Rim Rock Drive twists and turns as it follows the canyons that pierce the rim. There are two major canyon systems within the monument, Ute and Monument Canyons. Each has a number of branches at the upper ends before coming together into one canyon as they drop to the valley floor. Ute Canyon is a great example of a hanging canyon. Looking north up the canyon one can clearly see the edge of the upper canyon carved in the upper hard rock layer. Out of site beyond the “v” the canyon drops down to the Grand Valley floor.
Looking south up the main branch of Ute Canyon one can see layers or rock in the eroded upper canyon.
Further on a viewpoint gives a glimpse of one of the side canyons that feeds into Ute Canyon.
Monument Canyon is the larger of the two canyon systems and Artists Point looks out on one of its branches.
Monument Canyon contains a number of stunning rock formations. This is a view of the “Coke Ovens”, named because they resemble the shape of the ovens used to process coal into coke.
Numerous side canyons dart off of the main branch, here’s a view from both sides of these rock pillars. Note that in the distance one can see the Grand Valley. Also note how narrow the road is!
Every now and then tantalizing views of the Grand Valley appear.
John Otto arrived in the Grand Valley in 1906 and chose to live alone in the canyons that rose south of the Colorado River. He explored and named many of the features in the monument and was instrumental in the founding of the Colorado Monument. He was very patriotic and named a number of rock formations after American heroes and historic events.
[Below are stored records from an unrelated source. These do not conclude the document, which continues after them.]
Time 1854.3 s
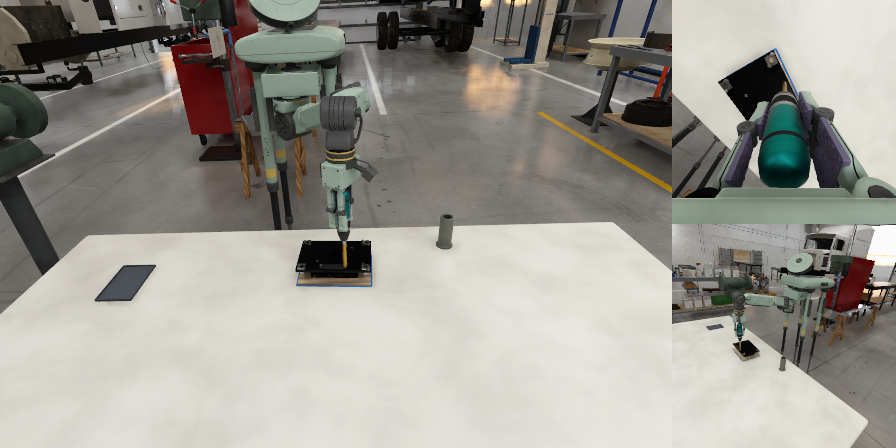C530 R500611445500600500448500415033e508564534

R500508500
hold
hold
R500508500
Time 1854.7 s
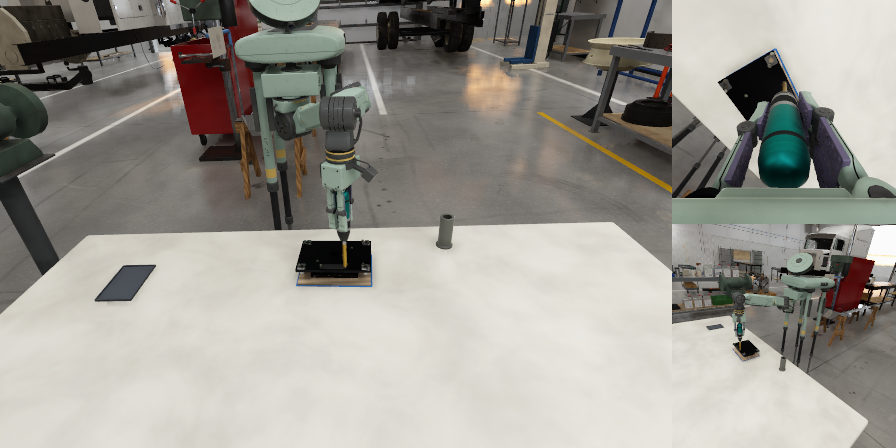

One of the most famous formations in the monument, Independence Monument, was first climbed on June 14, Flag Day in the US. In honor of the day he named the pillar Independence Monument. For the rest of his life he climbed the pillar every 4th of July to raise the flag and it is now an annual tradition for Old Glory to be raised atop Independence Monument each July 4th.
Near the western border of the monument the view looks down past some of the switchbacks that descend the monument to the valley floor beyond.
To get down the monument tunnels had to be carved into the rock.
Bighorn sheep frequent the monument and I managed to capture two in the same picture, a large ram on the left and a smaller sheep on the right.
A closer view of the ram.
Rim Rock Drive is actually only 23 miles long as it hugs the canyon rim but what lies beyond to the south? After traversing the drive east to west (which is when most of the previous pictures were taken) I turn around and drive the same road west to east because about halfway through the drive there is a 10 mile “triangular” detour that I can take south of the canyon rim that will give me a glimpse of what lies beyond. Driving back along Rim Rock Drive Monument gives a different view of Monument Canyon.
Turning south off of Rim Rock Drive the view beyond the rim is of a dense forest.
Emerging from the trees expansive views of the plateau open up to the south. This area is known as Glade Park.
A cluster of trees in the distance is home to the Glade Park store, center of activity atop the plateau.
Turning back to the north towards the monument the road again enters the rolling hills covered with trees that border the monument rim.
A band of stone denotes the top of the canyon rims that drop to the Grand Valley.
The descent back to Grand Junction winds down a narrow canyon.
The Colorado Monument was definitely an unexpected experience so close to downtown Grand Junction!